Fourth, introduce the alternatives. Cedar blocks or cedar hangers throughout the wardrobe for pest deterrence. RAD LVNG fragrance tablets for a consistent, clean scent. Herbal sachets (neem, cloves, or lavender depending on preference) folded into stored winter garments for additional protection.
The practical transition takes one afternoon for the wardrobe work and a few days for airing the garments. The result is a wardrobe that smells genuinely pleasant, protects textiles without health trade-offs, and does not pose a risk to infants or family members with undiagnosed G6PD deficiency.
One note on the transition: the smell of a cedar-and-fragrance-tablet wardrobe is noticeably different from what you may be used to. Better, but different. Give it two to three weeks before forming a final view. The absence of the sharp naphthalene undertone in your clothes is something most people find immediately appealing. The fragrance from the tablets takes a few days to fully permeate the wardrobe space.
The Broader Point
Naphthalene's grip on the Indian household has less to do with it being the best option and more to do with inertia. It was the first effective industrial solution to a real problem, it was cheap, and it became a habit before the health data existed. The habit has outlasted the logic.
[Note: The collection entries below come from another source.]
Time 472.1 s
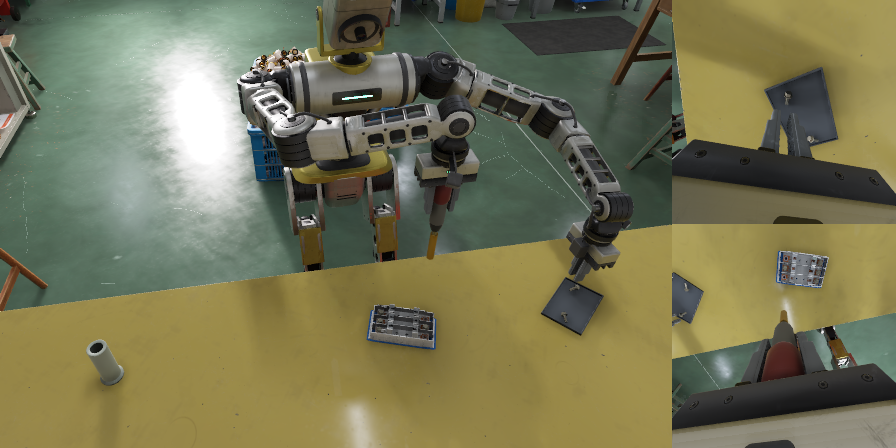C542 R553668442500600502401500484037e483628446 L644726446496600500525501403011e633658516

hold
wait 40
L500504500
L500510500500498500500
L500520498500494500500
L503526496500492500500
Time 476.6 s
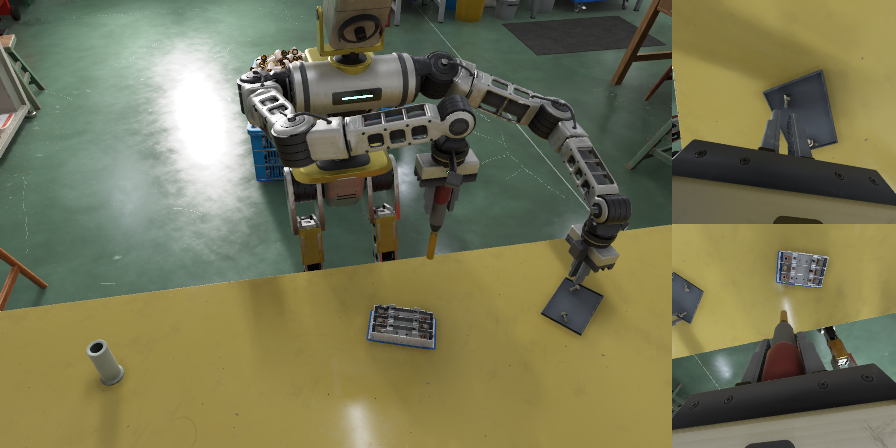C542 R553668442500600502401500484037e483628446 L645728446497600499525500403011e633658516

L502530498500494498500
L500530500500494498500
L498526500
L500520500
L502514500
The alternatives above are not new discoveries. Cedar has been used for textile storage for thousands of years. Neem has been used in India specifically for a very long time. What is newer is the availability of well-made fragrance tablets designed for wardrobes, which add the scent dimension that naphthalene never provided well.
The argument for switching is not that naphthalene will definitely harm you. It is that you can get everything naphthalene provides, without any of the health concerns, and with clothes that smell far better. That is not a difficult case to make.
If you are ready to make the switch, start with the fragrance tablets and a set of cedar blocks. Your wardrobe will tell you within a week why you did not do it sooner.